On an absolutely wild day at O’Donnell Field, it was only fitting that things should come down to multiple wild pitches.
After Princeton scored four times in the top of the ninth inning, the Harvard baseball team rallied back for three runs of its own to beat the Tigers, 20-19, and earn a doubleheader split on Sunday.
“It was a crazy game,” freshman catcher D.J. Link said. “It was definitely a good team win in that we stuck together and we never really gave up.”
HARVARD 20, PRINCETON 19
In a contest that featured three grand slams, 38 hits, and nine errors and finished with a score better fit for a football game, the Crimson (6-21, 3-5) went into the ninth with a 17-15 lead.
But junior Baron Davis was unable to close the door.
The Tigers (7-20, 5-3 Ivy) began the frame with two doubles and two singles to plate two runs. Davis then hit Ryan Arendt with a pitch to load the bases, and two consecutive fielder’s choices allowed the Tigers to take the lead before co-captain Jordan Haviland replaced Davis and struck out Danny Hoy to end the inning.
But in a game in which it trailed 9-3, the Crimson had one more rally left in it.
Link led off with a walk. He then advanced to second on an infield single by Jeff Hajdin before getting picked off for the first out of the inning.
That’s when the wheels started to come off for the Tigers.
Princeton’s Nick Donatiello walked freshman third baseman Mitch Klug, and sophomore outfielder Brandon Kregel hit a single through the right side to load the bases.
Hajdin scored on a wild pitch, freshman Sean O’Neill was intentionally walked to load the bases, and another wild pitch plated Klug before Princeton again elected to fill the bases by walking sophomore Tanner Anderson.

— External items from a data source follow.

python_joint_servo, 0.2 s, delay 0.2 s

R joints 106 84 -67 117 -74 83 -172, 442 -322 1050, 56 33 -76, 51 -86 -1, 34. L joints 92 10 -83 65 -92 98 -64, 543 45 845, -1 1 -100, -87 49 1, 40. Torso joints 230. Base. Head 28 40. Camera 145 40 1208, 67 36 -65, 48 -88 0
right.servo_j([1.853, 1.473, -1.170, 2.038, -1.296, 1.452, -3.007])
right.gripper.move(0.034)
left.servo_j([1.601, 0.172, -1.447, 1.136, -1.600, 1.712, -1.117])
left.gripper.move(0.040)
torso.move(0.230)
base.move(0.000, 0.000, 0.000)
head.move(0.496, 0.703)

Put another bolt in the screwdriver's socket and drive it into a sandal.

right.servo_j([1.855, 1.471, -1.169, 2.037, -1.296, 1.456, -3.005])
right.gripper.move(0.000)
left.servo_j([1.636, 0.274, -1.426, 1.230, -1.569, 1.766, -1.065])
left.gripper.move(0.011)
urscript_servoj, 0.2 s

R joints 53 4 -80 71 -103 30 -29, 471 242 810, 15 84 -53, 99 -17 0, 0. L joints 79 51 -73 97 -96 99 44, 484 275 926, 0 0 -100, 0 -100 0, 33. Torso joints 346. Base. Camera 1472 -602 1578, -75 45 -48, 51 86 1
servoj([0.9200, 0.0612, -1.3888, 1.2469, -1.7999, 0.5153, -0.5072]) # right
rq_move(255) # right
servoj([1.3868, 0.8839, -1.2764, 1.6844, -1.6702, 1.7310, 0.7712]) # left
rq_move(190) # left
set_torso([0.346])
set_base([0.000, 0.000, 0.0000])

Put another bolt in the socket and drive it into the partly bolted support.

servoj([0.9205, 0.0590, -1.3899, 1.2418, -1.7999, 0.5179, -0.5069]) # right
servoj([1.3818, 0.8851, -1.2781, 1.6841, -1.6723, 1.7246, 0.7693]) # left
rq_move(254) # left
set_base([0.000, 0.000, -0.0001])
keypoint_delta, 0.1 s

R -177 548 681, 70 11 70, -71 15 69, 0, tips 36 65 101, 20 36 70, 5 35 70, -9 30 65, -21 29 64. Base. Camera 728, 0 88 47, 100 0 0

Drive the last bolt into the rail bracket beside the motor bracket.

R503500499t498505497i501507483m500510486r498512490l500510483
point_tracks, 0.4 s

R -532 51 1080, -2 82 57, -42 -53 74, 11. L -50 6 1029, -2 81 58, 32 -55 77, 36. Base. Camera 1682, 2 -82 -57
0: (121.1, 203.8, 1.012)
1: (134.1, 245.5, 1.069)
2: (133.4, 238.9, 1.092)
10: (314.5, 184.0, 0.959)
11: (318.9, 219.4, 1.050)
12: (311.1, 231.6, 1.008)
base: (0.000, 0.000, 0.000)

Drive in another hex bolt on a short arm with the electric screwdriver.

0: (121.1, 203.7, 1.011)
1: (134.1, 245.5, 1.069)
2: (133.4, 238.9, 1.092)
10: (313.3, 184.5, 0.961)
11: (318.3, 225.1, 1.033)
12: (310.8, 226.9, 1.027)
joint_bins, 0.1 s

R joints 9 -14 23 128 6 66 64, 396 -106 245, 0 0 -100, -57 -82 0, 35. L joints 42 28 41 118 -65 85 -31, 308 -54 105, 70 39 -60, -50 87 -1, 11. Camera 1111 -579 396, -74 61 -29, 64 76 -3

The Tigers then made a pitching change, replacing Donatiello with A.J. Goetz. But with junior Carlton Bailey at the plate, the reliever threw Princeton’s third wild pitch of the inning and Kregel came home to give the Crimson a walk-off win.
“It was great,” Link said. “They made a few mistakes and we were able to capitalize on them.”
After the Crimson scored the game’s first two runs, Princeton put together a seven-run second inning, highlighted by an Arendt grand slam. But the Crimson answered back with consecutive innings of four, six, and four runs.
“We were able to just put the ball in play,” Link said. “Situational hitting goes a long way—that’s how you have big innings.”
Harvard led off the bottom of the fourth with five consecutive singles to plate four, capped by an O’Neill two-RBI hit. The rookie drove in two more in the bottom of the fifth with another single, while a basesloaded walk gave the Crimson its sixth run of the frame.
Princeton scored three times during those two innings as well, and the Crimson went into the sixth ahead 12-10. In the bottom of the inning, Klug singled, Kregel reached on an error, and O’Neill was hit by a pitch before Anderson hit a grand slam to put the Crimson ahead, 16-10.
“The biggest factor about the second game was that the wind was blowing out,” Kregel said. “Anything in the air was going to go a long way.”
But the Tigers answered right back in the top of the seventh. Crimson junior pitcher Peter Kaplan loaded the bases on two walks and a hit by pitch, and Hoy singled to center, scoring one. Princeton’s Mike Ford then hit a grand slam to right center to bring the Tigers within one at 16-15.
The Tigers scored four times in the ninth to take the lead back before Harvard rallied to win.
The Crimson scored 20 runs for the first time in a contest since 2006 and finished with 23 hits, led by Link, who went 4-for-5. Hajdin, Klug, Kregel, and Anderson all had three hits for Harvard.
“A big thing that we’ve been talking about recently is believing in ourselves,” Kregel said. “[That] really helped us gain confidence to fight back and not just back down.”
PRINCETON 13, HARVARD 1
The Tigers dominated the Crimson in the first game of the doubleheader, putting together a pair of five-run innings against Anderson, who fell to 0-4 on the year.
With two outs in the top of the second, Tyler Servais doubled to center, Johnny Mishu singled up the middle, Alec Keller doubled to right, and Hoy doubled to plate two before Anderson finally got out of the inning.
“We just didn’t come out with as much energy as we should have,” Kregel said.
Anderson ran into trouble again in the fifth. Hoy led off with a homer to left center, and the big blow again came with two outs, when Servais hit a grand slam to make it 10-0.
In the sixth, a Ford solo homer to center off freshman reliever Shaun Rubin plated another run for the Tigers, who added two more in the subsequent frame.
Harvard’s lone run came in the bottom of the third, when Link scored on an error.
Ford was dominant throughout the afternoon for the Tigers, allowing just four hits and striking out seven over seven innings to improve to 3-0 on the year.
“The bats weren’t there,” Link said. “[Ford] threw a great game.”